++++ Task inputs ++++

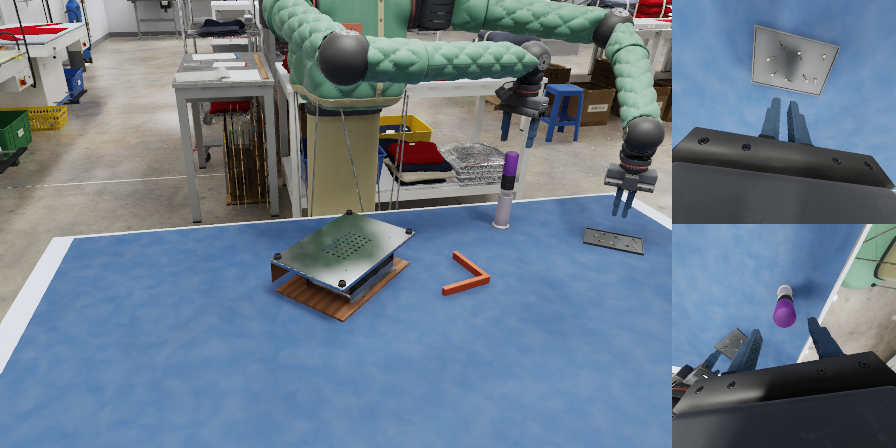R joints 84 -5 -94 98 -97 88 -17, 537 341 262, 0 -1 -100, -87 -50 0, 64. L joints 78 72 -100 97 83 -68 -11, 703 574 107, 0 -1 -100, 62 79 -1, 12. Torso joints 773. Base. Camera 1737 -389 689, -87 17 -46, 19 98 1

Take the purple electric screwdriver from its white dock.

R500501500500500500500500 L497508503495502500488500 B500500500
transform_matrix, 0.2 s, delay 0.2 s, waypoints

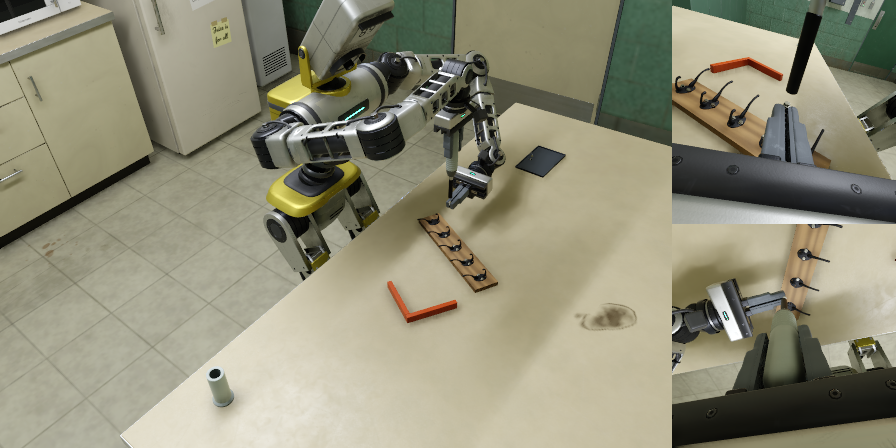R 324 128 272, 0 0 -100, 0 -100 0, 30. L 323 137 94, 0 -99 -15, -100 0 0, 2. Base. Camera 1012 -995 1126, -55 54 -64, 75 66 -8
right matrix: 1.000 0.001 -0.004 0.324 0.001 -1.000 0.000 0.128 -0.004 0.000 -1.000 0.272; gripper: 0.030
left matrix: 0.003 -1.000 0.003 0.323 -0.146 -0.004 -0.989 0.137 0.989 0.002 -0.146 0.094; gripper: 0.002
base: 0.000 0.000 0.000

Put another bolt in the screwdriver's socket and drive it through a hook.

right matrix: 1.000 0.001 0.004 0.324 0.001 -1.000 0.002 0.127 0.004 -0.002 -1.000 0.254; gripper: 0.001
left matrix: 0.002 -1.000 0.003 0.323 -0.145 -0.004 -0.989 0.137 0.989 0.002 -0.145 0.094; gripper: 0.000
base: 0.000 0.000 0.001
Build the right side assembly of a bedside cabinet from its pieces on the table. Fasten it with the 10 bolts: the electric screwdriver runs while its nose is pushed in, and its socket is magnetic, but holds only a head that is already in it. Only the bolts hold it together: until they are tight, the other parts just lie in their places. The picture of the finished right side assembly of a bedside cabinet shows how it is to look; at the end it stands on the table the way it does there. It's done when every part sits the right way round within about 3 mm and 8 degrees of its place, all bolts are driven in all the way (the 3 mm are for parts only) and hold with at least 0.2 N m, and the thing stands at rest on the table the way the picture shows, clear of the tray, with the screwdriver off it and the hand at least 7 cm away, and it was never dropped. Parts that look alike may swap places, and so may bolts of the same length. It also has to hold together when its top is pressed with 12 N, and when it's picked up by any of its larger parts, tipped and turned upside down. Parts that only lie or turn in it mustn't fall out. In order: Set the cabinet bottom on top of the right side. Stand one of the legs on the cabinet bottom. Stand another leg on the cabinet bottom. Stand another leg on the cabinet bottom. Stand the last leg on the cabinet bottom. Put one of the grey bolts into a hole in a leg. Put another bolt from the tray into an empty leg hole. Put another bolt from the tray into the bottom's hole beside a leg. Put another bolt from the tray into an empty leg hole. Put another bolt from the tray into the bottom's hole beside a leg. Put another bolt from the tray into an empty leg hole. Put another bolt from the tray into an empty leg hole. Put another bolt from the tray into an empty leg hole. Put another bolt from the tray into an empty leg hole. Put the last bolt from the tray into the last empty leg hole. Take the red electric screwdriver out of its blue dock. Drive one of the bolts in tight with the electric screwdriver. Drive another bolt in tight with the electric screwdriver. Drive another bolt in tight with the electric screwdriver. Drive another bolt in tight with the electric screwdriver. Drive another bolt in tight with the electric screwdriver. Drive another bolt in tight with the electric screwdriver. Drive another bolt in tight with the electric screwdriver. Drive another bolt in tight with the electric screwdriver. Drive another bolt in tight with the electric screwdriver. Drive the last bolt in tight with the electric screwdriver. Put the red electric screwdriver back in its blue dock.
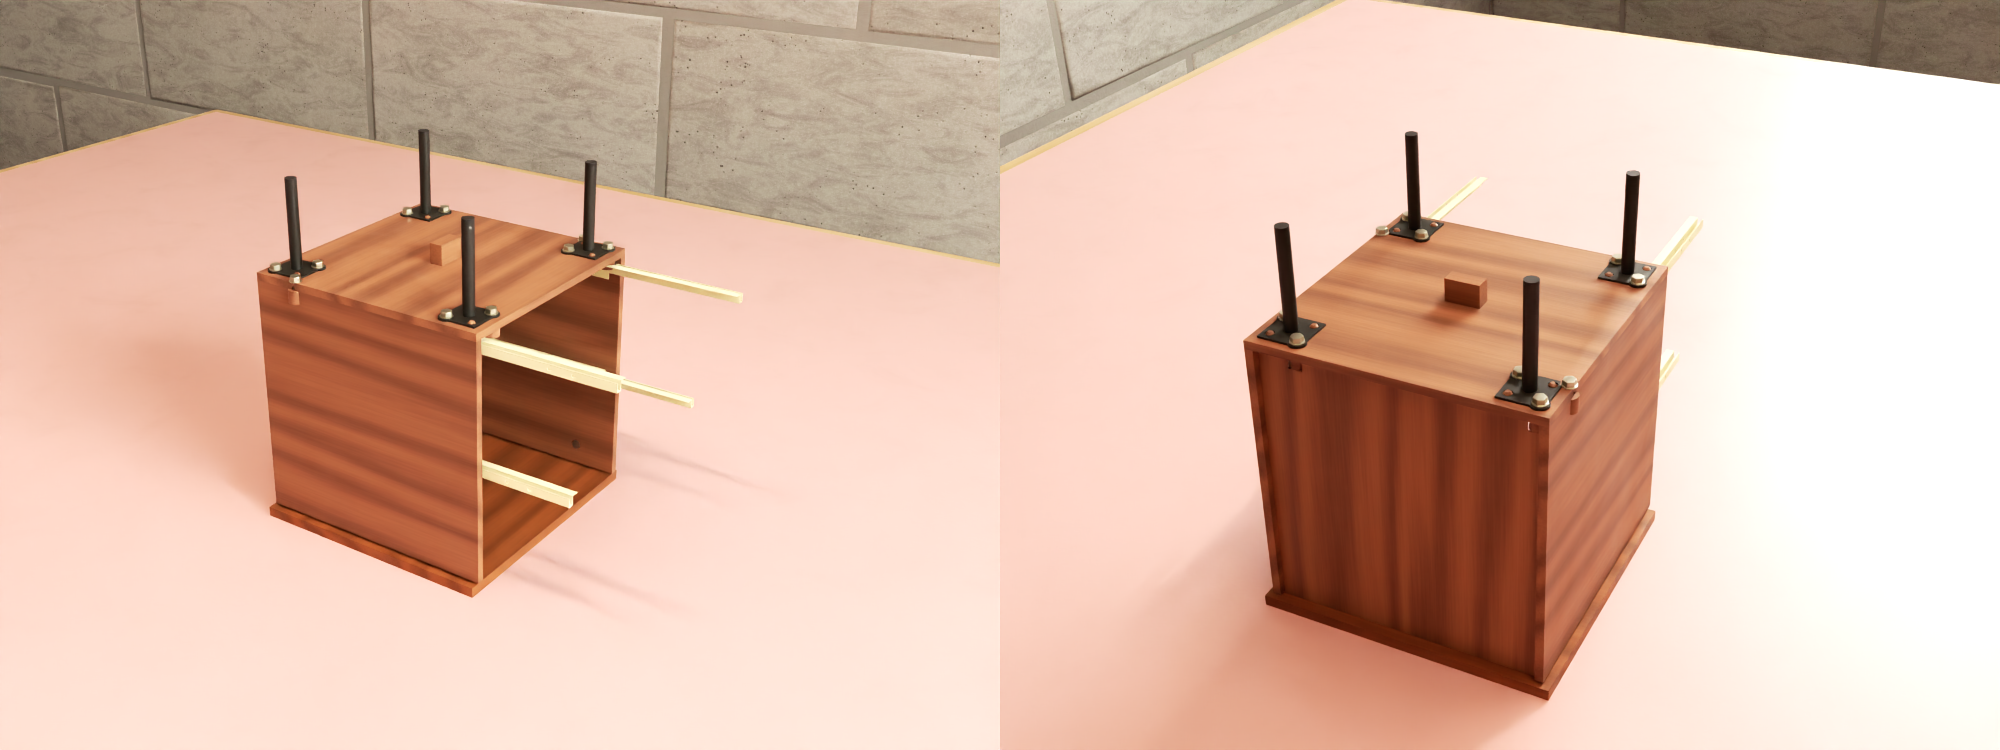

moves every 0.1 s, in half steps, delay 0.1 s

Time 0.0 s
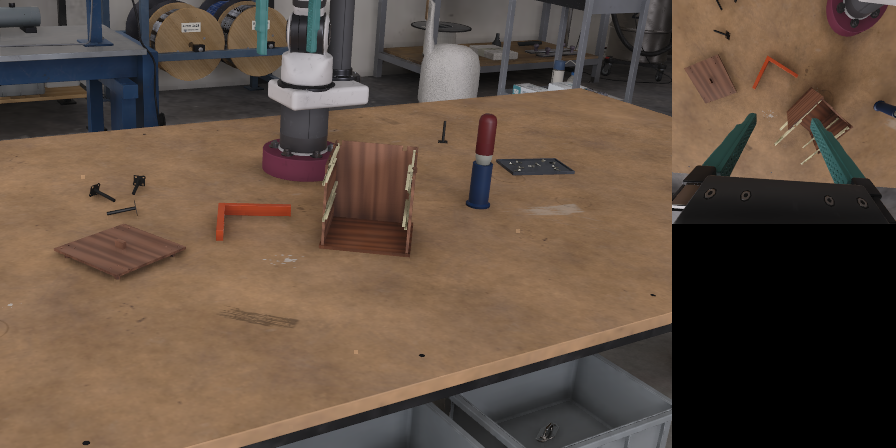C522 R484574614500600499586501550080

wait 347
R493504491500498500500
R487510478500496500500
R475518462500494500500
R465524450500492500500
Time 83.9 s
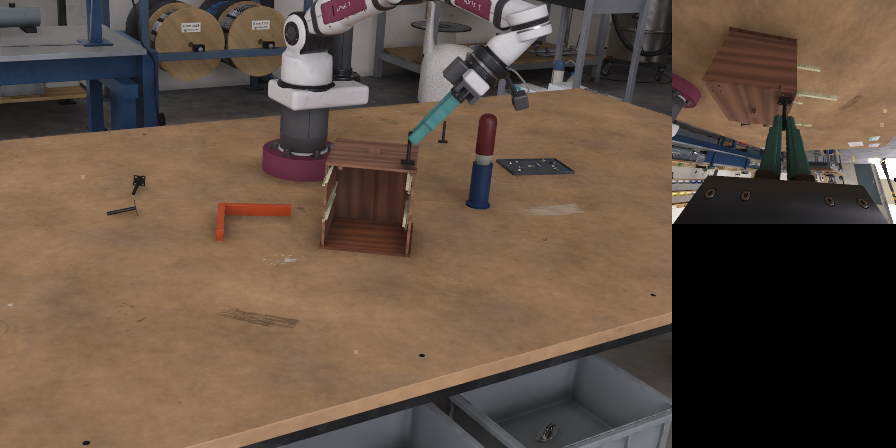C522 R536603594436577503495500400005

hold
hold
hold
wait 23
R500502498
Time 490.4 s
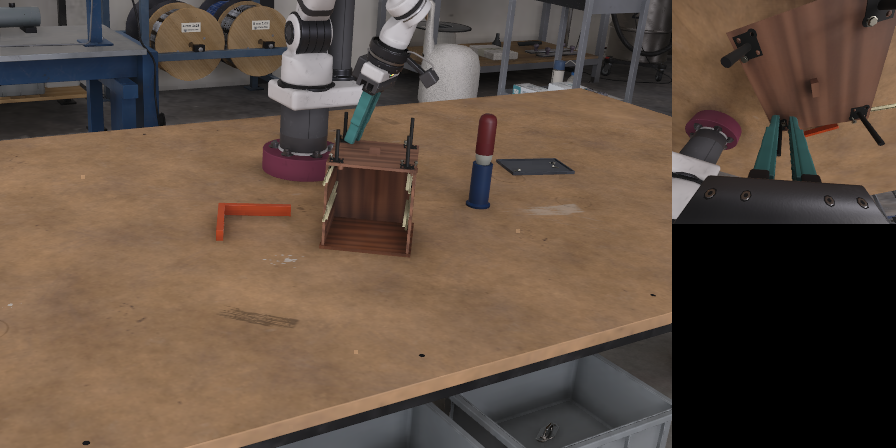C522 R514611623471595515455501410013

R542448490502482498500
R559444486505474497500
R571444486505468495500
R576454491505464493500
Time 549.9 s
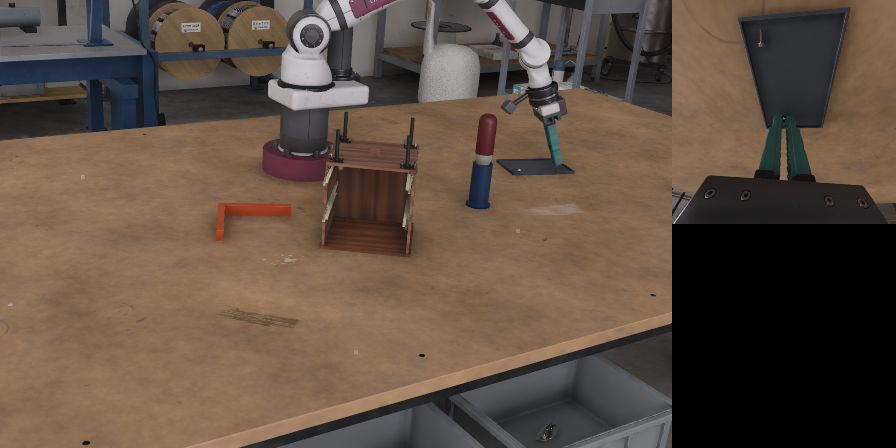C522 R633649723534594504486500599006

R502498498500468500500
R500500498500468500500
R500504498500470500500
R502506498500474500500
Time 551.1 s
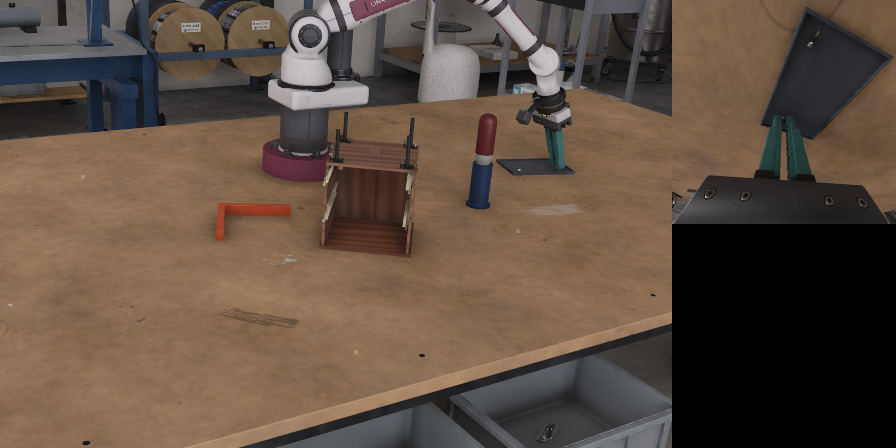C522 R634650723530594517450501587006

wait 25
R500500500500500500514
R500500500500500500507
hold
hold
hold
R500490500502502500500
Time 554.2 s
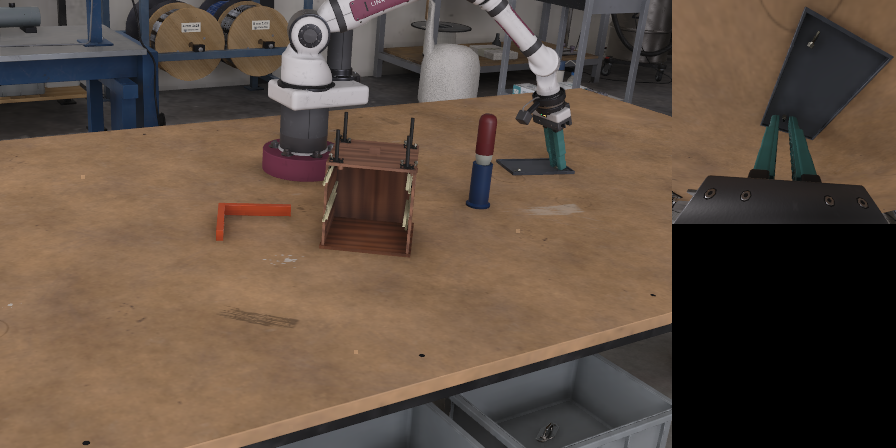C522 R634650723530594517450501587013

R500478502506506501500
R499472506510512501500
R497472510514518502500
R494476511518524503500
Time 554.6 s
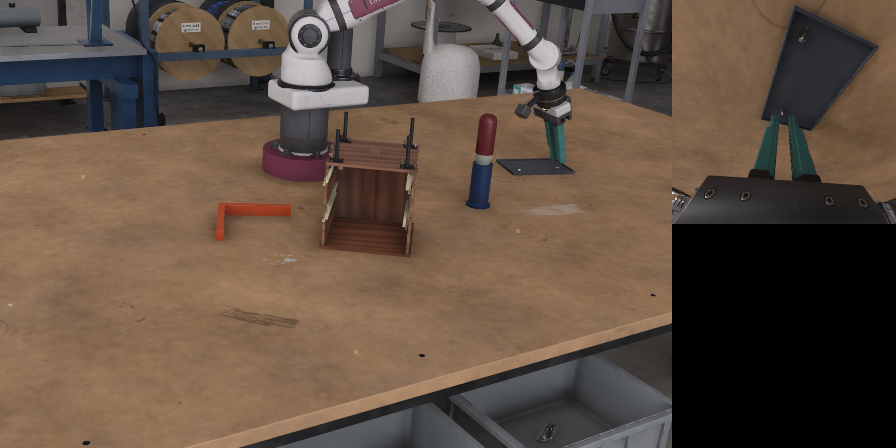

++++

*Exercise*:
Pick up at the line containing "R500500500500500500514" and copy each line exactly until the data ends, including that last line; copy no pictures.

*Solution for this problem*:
R500500500500500500514
R500500500500500500507
hold
hold
hold
R500490500502502500500
Time 554.2 s
C522 R634650723530594517450501587013

R500478502506506501500
R499472506510512501500
R497472510514518502500
R494476511518524503500
Time 554.6 s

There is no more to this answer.